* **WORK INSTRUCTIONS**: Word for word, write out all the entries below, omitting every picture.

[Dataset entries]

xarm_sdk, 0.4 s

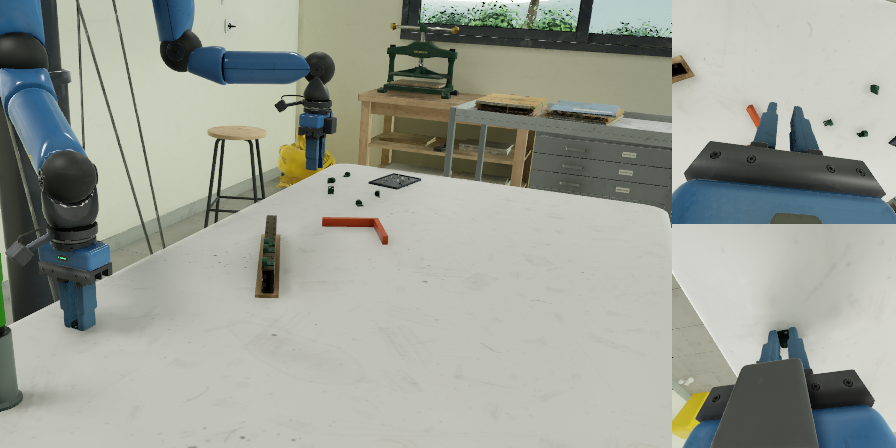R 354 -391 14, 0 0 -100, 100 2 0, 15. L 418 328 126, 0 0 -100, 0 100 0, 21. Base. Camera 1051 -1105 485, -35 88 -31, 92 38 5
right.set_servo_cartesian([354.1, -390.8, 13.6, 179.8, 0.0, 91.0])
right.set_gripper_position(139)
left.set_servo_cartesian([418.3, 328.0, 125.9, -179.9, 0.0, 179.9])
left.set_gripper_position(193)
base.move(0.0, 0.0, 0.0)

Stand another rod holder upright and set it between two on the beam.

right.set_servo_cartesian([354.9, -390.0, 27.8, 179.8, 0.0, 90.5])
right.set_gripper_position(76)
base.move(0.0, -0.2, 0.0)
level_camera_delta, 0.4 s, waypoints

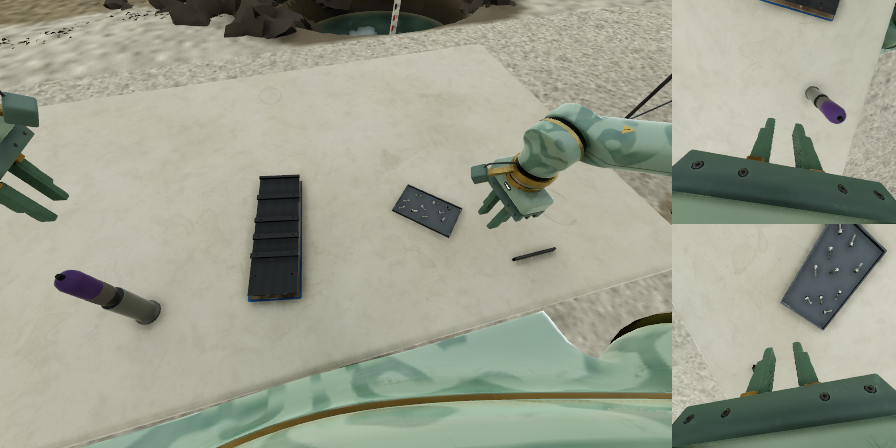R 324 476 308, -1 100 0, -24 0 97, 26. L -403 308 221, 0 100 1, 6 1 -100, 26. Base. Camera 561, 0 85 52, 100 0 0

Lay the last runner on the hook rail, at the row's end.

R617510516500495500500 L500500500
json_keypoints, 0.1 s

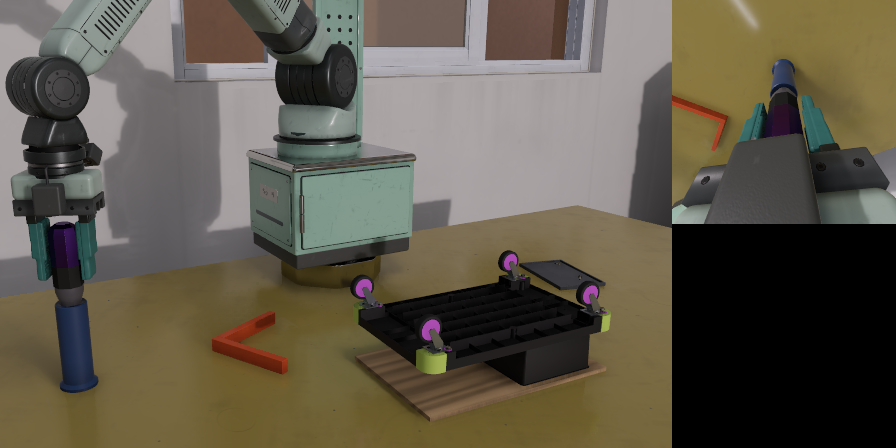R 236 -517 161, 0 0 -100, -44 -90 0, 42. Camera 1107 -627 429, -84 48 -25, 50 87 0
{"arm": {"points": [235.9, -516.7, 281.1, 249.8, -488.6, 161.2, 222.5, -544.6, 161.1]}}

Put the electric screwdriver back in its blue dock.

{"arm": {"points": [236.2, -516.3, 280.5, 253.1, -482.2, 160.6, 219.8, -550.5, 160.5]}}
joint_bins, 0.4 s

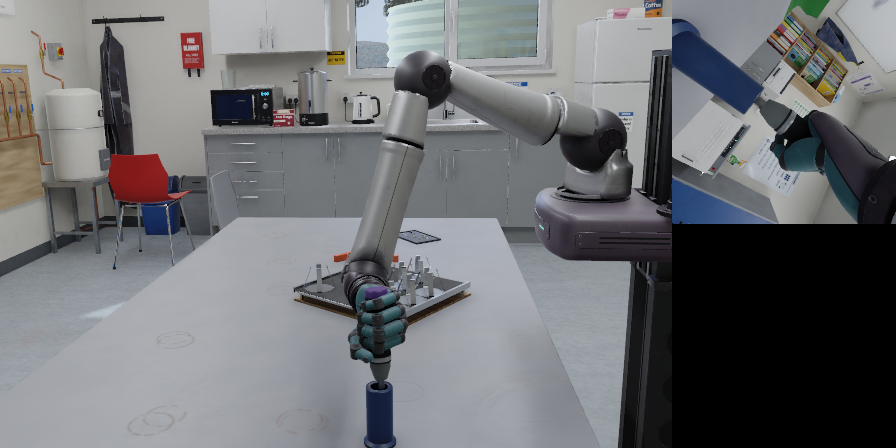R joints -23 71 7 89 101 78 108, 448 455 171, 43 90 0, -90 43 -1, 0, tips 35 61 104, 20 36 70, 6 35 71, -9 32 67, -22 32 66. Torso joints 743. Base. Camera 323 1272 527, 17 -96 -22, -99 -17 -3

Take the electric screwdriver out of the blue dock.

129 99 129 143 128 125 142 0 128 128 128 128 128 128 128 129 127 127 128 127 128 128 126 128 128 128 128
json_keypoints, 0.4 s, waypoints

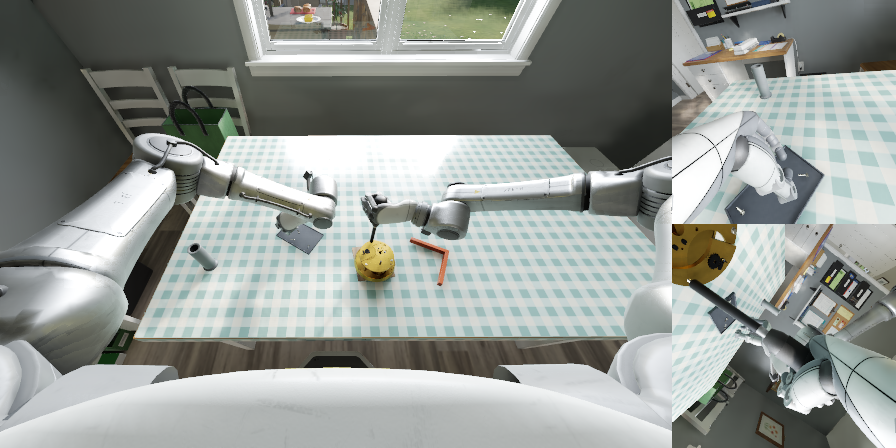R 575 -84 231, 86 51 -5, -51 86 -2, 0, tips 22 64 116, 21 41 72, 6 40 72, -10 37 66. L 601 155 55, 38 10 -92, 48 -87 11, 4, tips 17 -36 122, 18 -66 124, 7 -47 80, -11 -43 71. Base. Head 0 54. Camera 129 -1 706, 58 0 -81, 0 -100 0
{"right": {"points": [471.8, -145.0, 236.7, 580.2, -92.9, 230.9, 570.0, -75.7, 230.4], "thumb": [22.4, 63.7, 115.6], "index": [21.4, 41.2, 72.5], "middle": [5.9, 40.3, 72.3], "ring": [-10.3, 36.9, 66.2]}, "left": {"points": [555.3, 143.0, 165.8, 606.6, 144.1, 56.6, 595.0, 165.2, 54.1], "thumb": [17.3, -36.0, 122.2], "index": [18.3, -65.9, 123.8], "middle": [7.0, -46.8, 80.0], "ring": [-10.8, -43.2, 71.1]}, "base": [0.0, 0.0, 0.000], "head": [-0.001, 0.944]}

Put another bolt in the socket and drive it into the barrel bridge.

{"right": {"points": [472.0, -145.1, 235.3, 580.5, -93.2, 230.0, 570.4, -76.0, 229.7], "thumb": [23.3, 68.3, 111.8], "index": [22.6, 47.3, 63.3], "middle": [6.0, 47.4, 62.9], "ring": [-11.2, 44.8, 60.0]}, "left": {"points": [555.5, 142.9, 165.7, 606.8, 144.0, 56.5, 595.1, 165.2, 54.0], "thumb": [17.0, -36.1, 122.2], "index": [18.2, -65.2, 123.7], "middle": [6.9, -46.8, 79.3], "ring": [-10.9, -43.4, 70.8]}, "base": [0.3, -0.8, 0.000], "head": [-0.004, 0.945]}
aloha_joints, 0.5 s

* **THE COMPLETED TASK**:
xarm_sdk, 0.4 s

R 354 -391 14, 0 0 -100, 100 2 0, 15. L 418 328 126, 0 0 -100, 0 100 0, 21. Base. Camera 1051 -1105 485, -35 88 -31, 92 38 5
right.set_servo_cartesian([354.1, -390.8, 13.6, 179.8, 0.0, 91.0])
right.set_gripper_position(139)
left.set_servo_cartesian([418.3, 328.0, 125.9, -179.9, 0.0, 179.9])
left.set_gripper_position(193)
base.move(0.0, 0.0, 0.0)

Stand another rod holder upright and set it between two on the beam.

right.set_servo_cartesian([354.9, -390.0, 27.8, 179.8, 0.0, 90.5])
right.set_gripper_position(76)
base.move(0.0, -0.2, 0.0)
level_camera_delta, 0.4 s, waypoints

R 324 476 308, -1 100 0, -24 0 97, 26. L -403 308 221, 0 100 1, 6 1 -100, 26. Base. Camera 561, 0 85 52, 100 0 0

Lay the last runner on the hook rail, at the row's end.

R617510516500495500500 L500500500
json_keypoints, 0.1 s

R 236 -517 161, 0 0 -100, -44 -90 0, 42. Camera 1107 -627 429, -84 48 -25, 50 87 0
{"arm": {"points": [235.9, -516.7, 281.1, 249.8, -488.6, 161.2, 222.5, -544.6, 161.1]}}

Put the electric screwdriver back in its blue dock.

{"arm": {"points": [236.2, -516.3, 280.5, 253.1, -482.2, 160.6, 219.8, -550.5, 160.5]}}
joint_bins, 0.4 s

R joints -23 71 7 89 101 78 108, 448 455 171, 43 90 0, -90 43 -1, 0, tips 35 61 104, 20 36 70, 6 35 71, -9 32 67, -22 32 66. Torso joints 743. Base. Camera 323 1272 527, 17 -96 -22, -99 -17 -3

Take the electric screwdriver out of the blue dock.

129 99 129 143 128 125 142 0 128 128 128 128 128 128 128 129 127 127 128 127 128 128 126 128 128 128 128
json_keypoints, 0.4 s, waypoints

R 575 -84 231, 86 51 -5, -51 86 -2, 0, tips 22 64 116, 21 41 72, 6 40 72, -10 37 66. L 601 155 55, 38 10 -92, 48 -87 11, 4, tips 17 -36 122, 18 -66 124, 7 -47 80, -11 -43 71. Base. Head 0 54. Camera 129 -1 706, 58 0 -81, 0 -100 0
{"right": {"points": [471.8, -145.0, 236.7, 580.2, -92.9, 230.9, 570.0, -75.7, 230.4], "thumb": [22.4, 63.7, 115.6], "index": [21.4, 41.2, 72.5], "middle": [5.9, 40.3, 72.3], "ring": [-10.3, 36.9, 66.2]}, "left": {"points": [555.3, 143.0, 165.8, 606.6, 144.1, 56.6, 595.0, 165.2, 54.1], "thumb": [17.3, -36.0, 122.2], "index": [18.3, -65.9, 123.8], "middle": [7.0, -46.8, 80.0], "ring": [-10.8, -43.2, 71.1]}, "base": [0.0, 0.0, 0.000], "head": [-0.001, 0.944]}

Put another bolt in the socket and drive it into the barrel bridge.

{"right": {"points": [472.0, -145.1, 235.3, 580.5, -93.2, 230.0, 570.4, -76.0, 229.7], "thumb": [23.3, 68.3, 111.8], "index": [22.6, 47.3, 63.3], "middle": [6.0, 47.4, 62.9], "ring": [-11.2, 44.8, 60.0]}, "left": {"points": [555.5, 142.9, 165.7, 606.8, 144.0, 56.5, 595.1, 165.2, 54.0], "thumb": [17.0, -36.1, 122.2], "index": [18.2, -65.2, 123.7], "middle": [6.9, -46.8, 79.3], "ring": [-10.9, -43.4, 70.8]}, "base": [0.3, -0.8, 0.000], "head": [-0.004, 0.945]}
aloha_joints, 0.5 s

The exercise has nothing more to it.